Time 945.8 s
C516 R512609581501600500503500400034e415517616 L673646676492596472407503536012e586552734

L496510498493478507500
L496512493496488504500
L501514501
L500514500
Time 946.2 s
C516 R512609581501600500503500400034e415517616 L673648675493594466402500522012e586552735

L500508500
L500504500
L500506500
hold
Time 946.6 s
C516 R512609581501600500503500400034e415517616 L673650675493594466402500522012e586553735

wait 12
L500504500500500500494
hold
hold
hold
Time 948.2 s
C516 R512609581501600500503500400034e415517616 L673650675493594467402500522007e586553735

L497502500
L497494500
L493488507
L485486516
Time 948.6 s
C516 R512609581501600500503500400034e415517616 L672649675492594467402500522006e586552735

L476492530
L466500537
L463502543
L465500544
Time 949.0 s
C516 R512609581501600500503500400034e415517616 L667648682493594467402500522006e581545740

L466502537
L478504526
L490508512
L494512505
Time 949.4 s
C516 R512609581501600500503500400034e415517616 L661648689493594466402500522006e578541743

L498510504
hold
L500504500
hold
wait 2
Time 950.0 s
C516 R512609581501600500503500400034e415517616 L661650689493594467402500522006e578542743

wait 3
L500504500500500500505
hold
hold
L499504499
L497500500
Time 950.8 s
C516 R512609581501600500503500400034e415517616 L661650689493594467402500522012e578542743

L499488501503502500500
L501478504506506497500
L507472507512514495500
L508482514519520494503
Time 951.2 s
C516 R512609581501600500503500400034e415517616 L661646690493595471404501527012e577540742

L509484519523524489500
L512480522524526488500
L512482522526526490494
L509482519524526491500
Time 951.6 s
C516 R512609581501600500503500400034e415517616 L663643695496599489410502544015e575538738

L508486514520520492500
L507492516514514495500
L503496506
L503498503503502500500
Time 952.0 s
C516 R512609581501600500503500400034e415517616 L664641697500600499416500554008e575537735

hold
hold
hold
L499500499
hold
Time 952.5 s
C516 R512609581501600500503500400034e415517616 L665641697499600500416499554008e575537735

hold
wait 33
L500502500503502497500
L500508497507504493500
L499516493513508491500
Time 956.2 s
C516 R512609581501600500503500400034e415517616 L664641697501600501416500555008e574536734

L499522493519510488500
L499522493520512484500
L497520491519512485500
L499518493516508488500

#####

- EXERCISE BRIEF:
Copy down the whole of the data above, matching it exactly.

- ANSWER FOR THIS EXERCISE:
Time 945.8 s
C516 R512609581501600500503500400034e415517616 L673646676492596472407503536012e586552734

L496510498493478507500
L496512493496488504500
L501514501
L500514500
Time 946.2 s
C516 R512609581501600500503500400034e415517616 L673648675493594466402500522012e586552735

L500508500
L500504500
L500506500
hold
Time 946.6 s
C516 R512609581501600500503500400034e415517616 L673650675493594466402500522012e586553735

wait 12
L500504500500500500494
hold
hold
hold
Time 948.2 s
C516 R512609581501600500503500400034e415517616 L673650675493594467402500522007e586553735

L497502500
L497494500
L493488507
L485486516
Time 948.6 s
C516 R512609581501600500503500400034e415517616 L672649675492594467402500522006e586552735

L476492530
L466500537
L463502543
L465500544
Time 949.0 s
C516 R512609581501600500503500400034e415517616 L667648682493594467402500522006e581545740

L466502537
L478504526
L490508512
L494512505
Time 949.4 s
C516 R512609581501600500503500400034e415517616 L661648689493594466402500522006e578541743

L498510504
hold
L500504500
hold
wait 2
Time 950.0 s
C516 R512609581501600500503500400034e415517616 L661650689493594467402500522006e578542743

wait 3
L500504500500500500505
hold
hold
L499504499
L497500500
Time 950.8 s
C516 R512609581501600500503500400034e415517616 L661650689493594467402500522012e578542743

L499488501503502500500
L501478504506506497500
L507472507512514495500
L508482514519520494503
Time 951.2 s
C516 R512609581501600500503500400034e415517616 L661646690493595471404501527012e577540742

L509484519523524489500
L512480522524526488500
L512482522526526490494
L509482519524526491500
Time 951.6 s
C516 R512609581501600500503500400034e415517616 L663643695496599489410502544015e575538738

L508486514520520492500
L507492516514514495500
L503496506
L503498503503502500500
Time 952.0 s
C516 R512609581501600500503500400034e415517616 L664641697500600499416500554008e575537735

hold
hold
hold
L499500499
hold
Time 952.5 s
C516 R512609581501600500503500400034e415517616 L665641697499600500416499554008e575537735

hold
wait 33
L500502500503502497500
L500508497507504493500
L499516493513508491500
Time 956.2 s
C516 R512609581501600500503500400034e415517616 L664641697501600501416500555008e574536734

L499522493519510488500
L499522493520512484500
L497520491519512485500
L499518493516508488500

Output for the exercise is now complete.